= Paul Lemoine =

French geologist

Paul Lemoine (/fr/; March 28, 1878 - March 14, 1940) was a French geologist born in Paris. He was the son of chemist Georges Lemoine (1841-1922) and husband of phycologist Marie Lemoine (1887–1984).

==Career==

In 1902-03 he conducted geological studies of northern Madagascar that included Diego Suarez. In 1904 he performed geological/exploratory investigations in Morocco. From 1908 to 1919 he was head of the Géologie au Laboratoire Colonial in Paris. During this time period he also taught classes in geology at the Ecole spéciale d'Architecture (1909-1920).

Following the retirement of Stanislas-Étienne Meunier (1843-1925), he was appointed chair of geology at the Muséum national d'histoire naturelle (1920). From 1932 to 1936 he was director of the museum.

In 1916 in collaboration with other scientists, he created the Société de Documentation Paléontologique, which later became known as the Syndicat de Documentation Géologique et Paléontologique. Lemoine was a member of the Académie des sciences, the Société de biogéographie, the Société française de minéralogie et de cristallographie and the Société géologique de France (its president in 1923 and 1936).

==Evolution==

Lemoine has been cited in creationist literature as being anti-evolution. A quote often attributed to him from the Encyclopédie française (Volume 5, 1937) is:

"It results from this explanation that the theory of evolution is not exact ... Evolution is a kind of dogma which its own priests no longer believe, but which they uphold for the people. It is necessary to have the courage to state this if only so that men of a future generation may orient their research into a different direction."
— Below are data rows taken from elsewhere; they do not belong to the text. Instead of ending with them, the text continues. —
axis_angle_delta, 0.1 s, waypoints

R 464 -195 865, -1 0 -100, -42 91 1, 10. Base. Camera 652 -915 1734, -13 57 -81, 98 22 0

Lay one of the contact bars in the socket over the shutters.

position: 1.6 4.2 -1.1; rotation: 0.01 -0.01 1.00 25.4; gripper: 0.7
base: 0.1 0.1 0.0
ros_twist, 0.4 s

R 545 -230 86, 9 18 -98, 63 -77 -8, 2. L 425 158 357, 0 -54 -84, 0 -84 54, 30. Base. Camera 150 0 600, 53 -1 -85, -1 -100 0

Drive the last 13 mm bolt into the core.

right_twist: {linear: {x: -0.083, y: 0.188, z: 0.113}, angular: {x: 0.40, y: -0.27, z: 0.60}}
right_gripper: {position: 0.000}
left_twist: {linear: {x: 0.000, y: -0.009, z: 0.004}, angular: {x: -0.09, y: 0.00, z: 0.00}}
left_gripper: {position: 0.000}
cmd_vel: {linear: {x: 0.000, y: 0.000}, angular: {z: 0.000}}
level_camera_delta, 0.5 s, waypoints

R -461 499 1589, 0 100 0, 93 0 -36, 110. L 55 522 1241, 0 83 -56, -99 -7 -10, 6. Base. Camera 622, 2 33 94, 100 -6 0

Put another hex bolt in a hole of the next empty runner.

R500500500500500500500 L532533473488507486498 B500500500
It is suspected that the quote is taken out of context by creationists, as Lemoine was addressing how evolution occurred, not the fact of evolution itself.

== Written works ==
- Conférences sur Madagascar, 1904 (Lectures on Madagascar)
- Mission dans le Maroc occidental (automne 1904), 1905 (Mission in western Morocco; autumn 1904)
- Études géologiques dans le nord de Madagascar: Contributions à l'histoire géologique de l'océan indien, 1906 (Geological srudies of northern Madagascar, Contributions to the geological history of the Indian Ocean).
- Contributions à la géologie des colonies françaises, 1908–09.
- Géologie du bassin de Paris, 1911 (Geology of the Paris Basin)
- Excursion de la Société géologique de France à Vigny et à Meulan (Seine-et-Oise), le 17 mars 1912, sous la conduite de MM. G.-F. Dollfus et Paul Lemoine. Étude de la position stratigraphique du calcaire pisolithique, 1912.
- Afrique occidentale, 1913 (Western Africa).
- Volcans et tremblements de terre, 1928 (Volcanoes and earthquakes).
- Mon oeuvre au Muséum national d'histoire naturelle pendant cinq ans de direction. 1932-1936, 1936.
- Bibliographie des sciences géologiques, (Bibliography of geological sciences); published by the Geological Society of France with assistance from the French Society of Mineralogy ... Second set. Volume VIII (1937). Foreword by Paul Lemoine and R. Laffitte. [- Volume IX (1938). Foreword by R. Laffitte.
- Note:: He is not to be confused with Paul Lemoine, French pediatrician (1917-2006).